Ok let’s jump to the main focus of our interview. Even in 2019, women still earn about 80 cents for every dollar a man makes. Can you explain three of the main factors that are causing the wage gap?

In my view it’s about access. Access to information, access to authority, access to power. The status quo has been working for those making the decisions.

Can you share with our readers what your work is doing to help close the gender wage gap?

  • Firstly, we’ve made our own company to be an example of excellence through diversity. Cornerstone is certified as a women-owned and controlled business and as and LGBT-owned business. Our board of directors is 70% women and staff is 60% women and/or people of color. Secondly, we allocate capital to asset managers who deeply embed gender equity into their investment processes. When we research asset managers to consider approving them for use by our clients, we look closely at the gender implications of their investments as well as the policies and diversity profile of the manager themselves. Thirdly, we publish thematic research that shines a line on the ways in which the capital markets can integrate progressive actions in gender / LGBTQI justice. We’ve written three pieces on this topic already about advancing access in gender lens investing, investing for gender and LGBTQI equity, and gender-based violence as an emerging investment risk.

Can you recommend 5 things that need to be done on a broader societal level to close the gender wage gap. Please share a story or example for each.

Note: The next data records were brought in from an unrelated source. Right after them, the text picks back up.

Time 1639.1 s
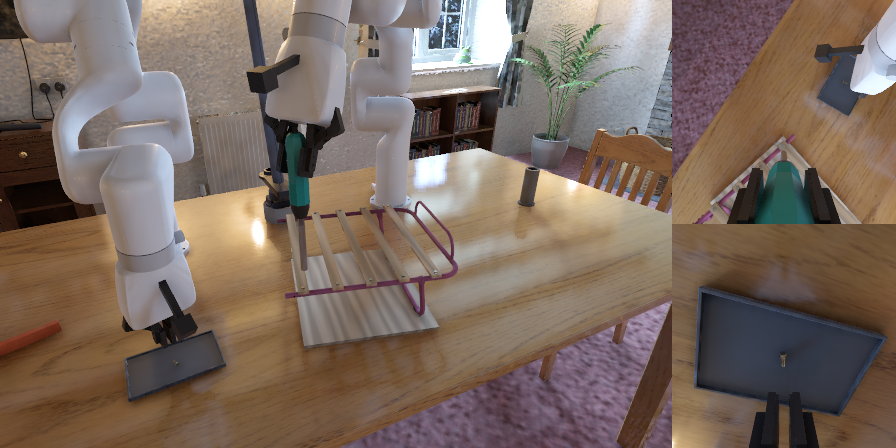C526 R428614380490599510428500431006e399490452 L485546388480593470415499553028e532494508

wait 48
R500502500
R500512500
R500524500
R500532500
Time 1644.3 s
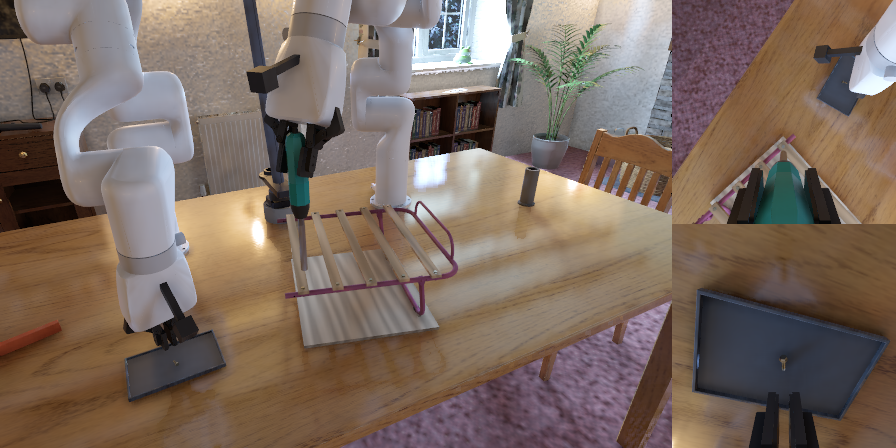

We need greater transparency. Listed companies should be disclosing diversity and pay data. We also need corporate leaders to behave with transparency and to advocate for pay parity. For me, transparency has meant coming out as gay at a time and place when this was rarely done — 25 years ago, on a trading floor. But I felt that in order to do the best job I could, I needed to be honest. And while there were difficult moments, my ability to be open and serve as a role model did lead to positive changes in policy toward LGBTQI employees at my firm.

We must work much harder to broaden the applicant pool for high level job openings. (And that needn’t mean settling for other than the most qualified!)

We need high-functioning, well-governed corporate boards that embrace greater diversity by introducing more formal recruiting processes.

We must fund access to education, training, safety, and opportunities to facilitate a move toward gender equity if we are to accelerate the rate of progress. And there needs to be accountability and incentivization from top to bottom in organizations.

Parents, caregivers, and teachers, from the very beginning, must instill a sense of worth, value, resourcefulness and resilience in our girls.

You are a person of great influence. If you could inspire a movement that would bring the most amount of good to the most amount of people, what would that be? You never know what your idea can trigger. 🙂

We must restore trust in the capital markets to be a part of the solution to the world’s greatest challenges as expressed by the SDGs, rather than part of the problem. ALL investing should be sustainable and impact investing.

Can you please give us your favorite “Life Lesson Quote”? Can you share how that was relevant to you in your life?

“There is no justice until those who are unaffected are as outraged as those who are affected” — Benjamin Franklin

I’m fighting against climate change, knowing that the world’s poorest people are disproportionately more affected than I am. I’m fighting against wealth and income inequality, even while I have been privileged. I am fighting for racial justice as a white woman, and for veterans’ justice while I have not served in the military. My weapon is capitalism.

We are very blessed that some of the biggest names in Business, VC funding, Sports, and Entertainment read this column. Is there a person in the world, or in the US whom you would love to have a private breakfast or lunch with, and why? He or she might see this, especially if we tag them. 🙂

I would love to meet Ellen DeGeneres because she is awesome and because she’s working to save the gorillas.

Thank you for all of these great insights!